科学中的问题是：什么时候有足够的证据来改变范式？Strejilevich 及其同事在社论中指出，治疗双相情感障碍 (BD) 的时代已经到来。¹作者认为，我们无法证明双相情感障碍的神经进展，坚持下去会伤害患者。对预防 BD 新发作的（过度）关注可能会导致过度用药，从而增加心血管疾病的风险，而药物和心血管疾病都与 BD 的认知障碍有关。^{2, 3}这种过度关注也可能会阻止临床医生和研究人员超越相对狭隘的 BD 因果治疗方法，仅关注预防情绪症状复发。我们认为，BD 需要采取更加差异化、个性化的方法，同时也考虑到心理社会和认知功能。因此，我们确实应该转移焦点：从预防下一次发作转向通过整合双相情感障碍患者的精神和身体护理来优化发作间的功能。

神经进展假说吸引了许多人。一方面，神经进展假说鼓励临床医生预防新的发作，因为根据该理论，每次情绪发作都可能具有神经毒性。此外，神经进展为患者及其亲属提供了关注点：“当前事件的现实无法改变，但我们可以致力于预防下一次事件的发生。” 它为临床医生提供了明确的目标和治疗方向：减少（未来）情绪症状和临床康复。另一方面，研究人员喜欢这个理论，因为它推动了对双相情感障碍神经生物学起源的探索。迄今为止，尽管全球在众多遗传和影像学研究中做出了努力，但 BD 的病理生理学基础尚未查明，这令人沮丧。作为研究人员，我们假设了一个假设，然后试图证明它，或者最好反驳它，这就是我们所做的。然而，对神经进展假说的持续信念也可能是一种附带现象的结果，即观察到 BD 最严重病程的患者身体健康状况不佳和高剂量使用多种精神药物的风险最高，这两种情况最终可能导致认知障碍。是时候退后一步了吗？

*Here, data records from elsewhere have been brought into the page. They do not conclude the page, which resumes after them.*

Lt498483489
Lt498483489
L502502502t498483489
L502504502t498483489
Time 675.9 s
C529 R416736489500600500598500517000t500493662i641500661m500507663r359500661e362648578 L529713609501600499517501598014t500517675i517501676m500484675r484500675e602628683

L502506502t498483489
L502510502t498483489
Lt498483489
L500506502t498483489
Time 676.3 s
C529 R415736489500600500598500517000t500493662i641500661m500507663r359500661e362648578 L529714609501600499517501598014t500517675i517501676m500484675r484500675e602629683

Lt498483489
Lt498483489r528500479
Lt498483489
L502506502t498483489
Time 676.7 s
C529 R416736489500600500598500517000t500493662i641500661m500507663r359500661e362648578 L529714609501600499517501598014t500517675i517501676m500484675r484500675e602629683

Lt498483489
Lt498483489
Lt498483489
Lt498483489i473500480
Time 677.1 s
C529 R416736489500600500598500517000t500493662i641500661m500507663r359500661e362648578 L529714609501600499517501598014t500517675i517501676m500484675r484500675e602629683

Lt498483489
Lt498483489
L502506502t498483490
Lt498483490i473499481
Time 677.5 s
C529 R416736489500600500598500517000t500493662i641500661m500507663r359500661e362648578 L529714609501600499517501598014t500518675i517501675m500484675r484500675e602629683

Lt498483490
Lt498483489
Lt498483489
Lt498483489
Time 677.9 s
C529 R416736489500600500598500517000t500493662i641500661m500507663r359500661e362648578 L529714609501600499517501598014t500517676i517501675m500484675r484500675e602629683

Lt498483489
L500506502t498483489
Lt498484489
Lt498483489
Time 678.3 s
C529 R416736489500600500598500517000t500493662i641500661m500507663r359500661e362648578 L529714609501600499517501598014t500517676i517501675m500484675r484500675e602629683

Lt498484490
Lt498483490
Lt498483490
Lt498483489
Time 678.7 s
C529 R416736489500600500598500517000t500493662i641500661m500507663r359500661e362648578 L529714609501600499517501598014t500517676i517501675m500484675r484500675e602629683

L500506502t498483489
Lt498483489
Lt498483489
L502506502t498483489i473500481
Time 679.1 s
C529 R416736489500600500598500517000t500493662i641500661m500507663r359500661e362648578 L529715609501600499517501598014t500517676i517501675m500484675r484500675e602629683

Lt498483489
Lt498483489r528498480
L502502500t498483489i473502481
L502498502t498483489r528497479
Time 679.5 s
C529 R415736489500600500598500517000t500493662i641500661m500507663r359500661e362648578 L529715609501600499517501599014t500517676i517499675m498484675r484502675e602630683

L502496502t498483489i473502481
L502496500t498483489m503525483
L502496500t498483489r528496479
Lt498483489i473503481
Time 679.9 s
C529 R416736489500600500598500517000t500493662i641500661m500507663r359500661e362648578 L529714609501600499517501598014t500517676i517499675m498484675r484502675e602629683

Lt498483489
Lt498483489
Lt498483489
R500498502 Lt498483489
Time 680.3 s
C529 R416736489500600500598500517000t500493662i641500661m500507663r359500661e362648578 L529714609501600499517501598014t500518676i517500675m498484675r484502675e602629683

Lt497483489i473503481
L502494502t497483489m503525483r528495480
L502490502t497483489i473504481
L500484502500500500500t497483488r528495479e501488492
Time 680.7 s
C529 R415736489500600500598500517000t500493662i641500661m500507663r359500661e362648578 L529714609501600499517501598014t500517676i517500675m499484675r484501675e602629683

作为老年双相情感障碍（OABD，50 岁及以上）领域的临床医生，我们几乎没有观察到神经进展的迹象。确实，有些患者会患上痴呆症，但总体而言，OABD 患者的认知过程与健康对照组的自然过程相似。^{4, 5}同样，在 OABD 患者的临床实践中，我们几乎没有发现躯体进展的证据（即每次情绪发作时躯体合并症的积累）。我们诊所的横断面数据显示，与一般人群相比，OABD 患者的慢性身体负担甚至更低。⁶在这项研究中，观察到 OABD 中慢性身体疾病的积累速度更快，这可以用社会心理、生活方式和健康行为因素的差异来解释。⁶我们在日常实践中确实遇到的是 OABD 患者心理社会功能较差、需要服用多种药物且身体健康状况不佳，所有这些都会降低他们的生活质量。我们在 OABD 方面的临床和研究结果迫切需要在 BD 中使用综合护理。如果心理治疗师、医学专家、家庭医生、药剂师和社会工作者之间强有力的合作，患者的临床结果可以得到极大的改善。接下来，我们应该努力克服心理社会干预的障碍，开发可行的循证心理治疗干预措施，重点关注改善日常功能和生活质量，而不是预防复发。此外，应向所有年龄段的双相情感障碍患者提供心血管疾病的预防和改善生活方式的干预措施。这种对“日常功能”的临床关注可能不如寻找 BD 的神经生物学起源那么有吸引力，但尽管如此，作为临床医生和研究人员，我们的目标是而且最终应该是改善 BD 患者的生活质量。如果我们不这样做，我们确实应该为没有在未来十年将其作为 BD 的重点而道歉。